Coconut chocolate ganache cookie sandwiches are made from delicious buttery chewy coconut cookies, which are filled with decadent dark chocolate ganache.
Let me start by stating there isn’t one thing healthy about these coconut chocolate ganache cookie sandwiches. If you are looking for “healthy” coconut cookies made with coconut flour, coconut sugar, coconut oil and coconut, walk away now.
Hmm actually that sounds like a cooking experiment I wouldn’t mind taking on. Coconut cookies made entirely from coconut…. In theory it should be possible.
No, these cookies are made with good old fashioned butter and run of the mill sugars. The cookies are then joined together for the rest of their natural lives with a rich dark chocolate ganache. It is a very splendid and delicious union indeed.
If you are after a large batch recipe, then this recipe is for you. You will end up with 36-40 coconut chocolate ganache cookie sandwiches. Not into chocolate ganache? Firstly we can’t be friends any more, but more importantly if you don’t sandwich the little suckers together you will end up with around 80 coconut cookies. Making this the perfect big batch recipe for school fetes, entertaining or making them as gifts.
Coconut Chocolate Ganache Cookie Sandwiches
- 340 grams (1 ½ cups) unsalted butter softened
- 180 grams (1 cup) brown sugar packed
- 240 grams (1 cup) caster sugar
- 3 large eggs
- 2 teaspoons vanilla bean paste
- 185 grams (2 cups) desiccated coconut
- 375 grams (2 ½ cups) plain flour
- 2 teaspoons bicarb soda/baking soda
- 1 teaspoon salt
- In a large mixing bowl for your stand mixer place butter, brown sugar and caster sugar. Mix ingredients on a medium speed until creamy.
- On a low speed add eggs one at a time. Mixing well between each addition of egg. Once eggs have been incorporated add vanilla and coconut.
- Mix until ingredients are fully combined.
- Sift flour and bicarb soda/baking soda into a medium size bowl.
- With mixer on a low speed add flour/bicarb mixture to the coconut mixture a third at a time.
- Once combined cover mixture with plastic wrap and chill in the fridge for a least an hour.
- Pre-heat oven 175°C/345°F.
- Line two baking trays with baking paper.
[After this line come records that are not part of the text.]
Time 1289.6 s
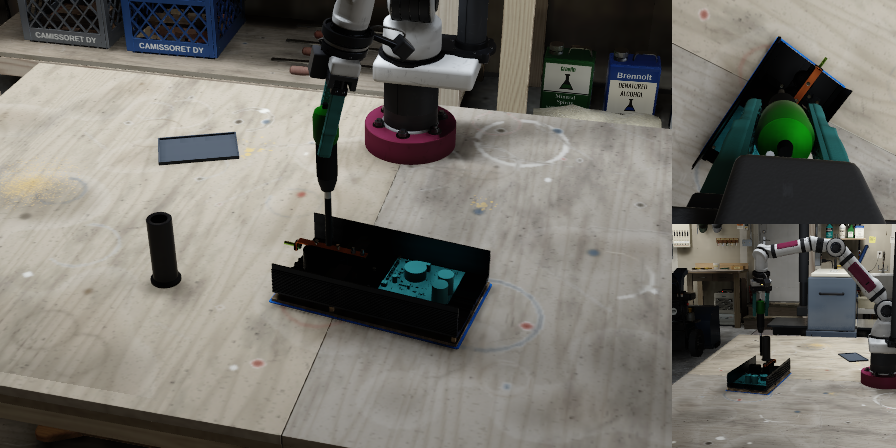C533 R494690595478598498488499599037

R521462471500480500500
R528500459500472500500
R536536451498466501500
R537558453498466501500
- Roll teaspoon size balls of dough and place on lined baking trays. Place balls 5cms/2 inches apart to leave room for spreading.
- Place trays in the oven on middle shelves and bake for 12 – 15 minutes until cookies are golden.
- Allow cookies to cool on trays for 5 minutes and then transfer to cooling racks to finish cooling.
- Repeat with the remaining dough until all cookies are cooked.
- Once cookies have completely cooled make them into sandwiches with the chocolate ganache.
- If you made the chocolate ganache the day ahead, remove from the fridge and leave to come to room temperature while cookies are cooling. You may want to place the ganache in the microwave for short 10 second bursts, stirring in between to make the ganache easier to pipe or spread.
- Alternatively you can make the ganache while cookies are cooling. Ganache recipe is below.
- Make pairs of cookies, which are the same size and shape.
- Spread or pipe chocolate ganache on to the underside of one of the cookies. Then place its matching cookie on top to make a cookie sandwich.
- Repeat with remaining cookies.
- Store cookies in an airtight container. Depending on the weather either you may wish to store your cookies in the fridge.
- 300 ml (1 ¼ cups) cream single/pouring cream
- 28 grams (2 Tablespoons) butter
- 400 grams (14.1 oz) dark chocolate finely chopped
- In a heavy based saucepan heat cream and butter on a low heat until butter has melted and the cream has warmed.
- Remove saucepan from the heat and add chocolate.
- Stir until the chocolate has completely melted and combined with the cream mixture to make a smooth ganache.
A couple of baking tips
Due to the amount of butter in these cookies they will spread while baking. Make sure you leave plenty of room between each dough ball when placing them on your trays.
I suggest leave more room than you think on your first batch in the oven. Then adjust dough placement with your second batch if there was more than ample room for spreading.
If you do end up with a couple of conjoined twin cookies, it’s not the end of the world. Simply use a knife to cleanly cut them apart before putting them on your cooling rack.
The cookies bake relatively quickly, 12 -15 minutes per batch. But due to the number of cookies you are making, you will be in and out of the kitchen baking for well over an hour. I used two trays at a time and ended up cooking four batches of cookies.
It is also important to note that you need to chill your dough for at least an hour in the fridge before baking. You could make the dough and chill the day before baking, along with the ganache.
Happy baking and I do hope you love this recipe as much as Harley did. Don’t worry she only taste tested the unfilled biscuits. As you know chocolate isn’t good for dogs.